In April 2009, the BWC again turned to CMS for a methodology to reimburse the ASC, whose fee schedule had not been updated since 2005. CMS publishes an Ambulatory Surgical Center Prospective Payment System (ASC PPS). BWC has adopted the published 2010 ASC PPS payment rate and reimburses 100 percent of the CMS rate, moving from the old ASC Group methodology.
- In developing the vocational rehabilitation provider fee schedule, the BWC could not turn to CMS for a methodology as the codes and reimbursement for these services are not part of the Medicare population. There are 77 codes that make up the vocational rehabilitation fee schedule, and each of these codes was reviewed using data from other workers’ compensation systems that provide vocational rehabilitation as part of their benefit plan. In 50 of the 77 codes, fee increases were recommended.
- The final fee schedule to undergo a complete revision is the Outpatient Hospital fee schedule. The current reimbursement is a retrospective cost-plus ratio not to exceed 60 percent of billed charges, utilizing Ohio Medicare’s cost to charge ratios (CCR), which made estimating the cost of these services difficult, if not impossible.

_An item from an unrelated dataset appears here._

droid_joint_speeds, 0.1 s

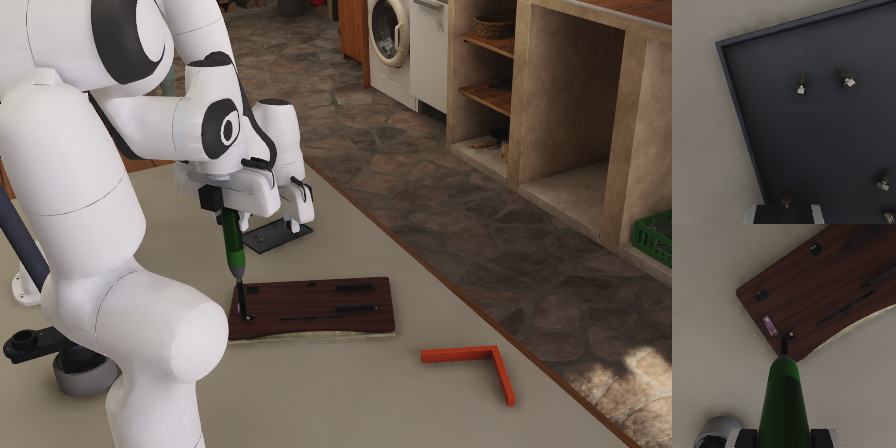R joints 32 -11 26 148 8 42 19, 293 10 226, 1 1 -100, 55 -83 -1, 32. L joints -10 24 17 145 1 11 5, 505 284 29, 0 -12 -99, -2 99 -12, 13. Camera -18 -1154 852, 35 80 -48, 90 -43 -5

The proposed fee schedule is to adopt a modified version of Medicare’s Outpatient Prospective Payment System (OPPS) and move from the retrospective cost-plus methodology. OPPS uses Ambulatory Payment Classifications (APCs) assigned to each CPT/HCPCS code, with a set predetermined payment amount. APCs are groups of clinically similar procedures or services with similar resource consumption.
OPPS also partially packages services so services, supplies and procedures are built into the reimbursement rate. BWC will use the OPPS rates times the BWC established payment adjustment factor, similar to the conversion rate in inpatient reimbursement, to set the modified OPPS reimbursement rate.
Why should employers care about these fee schedule changes?
The BWC has undertaken a huge revision of the process of setting fee schedules, moving from a retrospective payment methodology to a prospective payment methodology, which will promote equity and consistency on payments, encourage improved efficiencies of providing care and allow for some predictability of payments. To do this, they turned to the CMS, a branch of the government that provides the vast research and review necessary for all the different areas and types of fee schedules.
In addition, following the lawsuit by the Ohio Hospital Association, BWC is required to make changes to any fee schedule via the rulemaking process. This requires all fee schedules to be presented and approved by the BWC Board of Directors through a two-step reading process.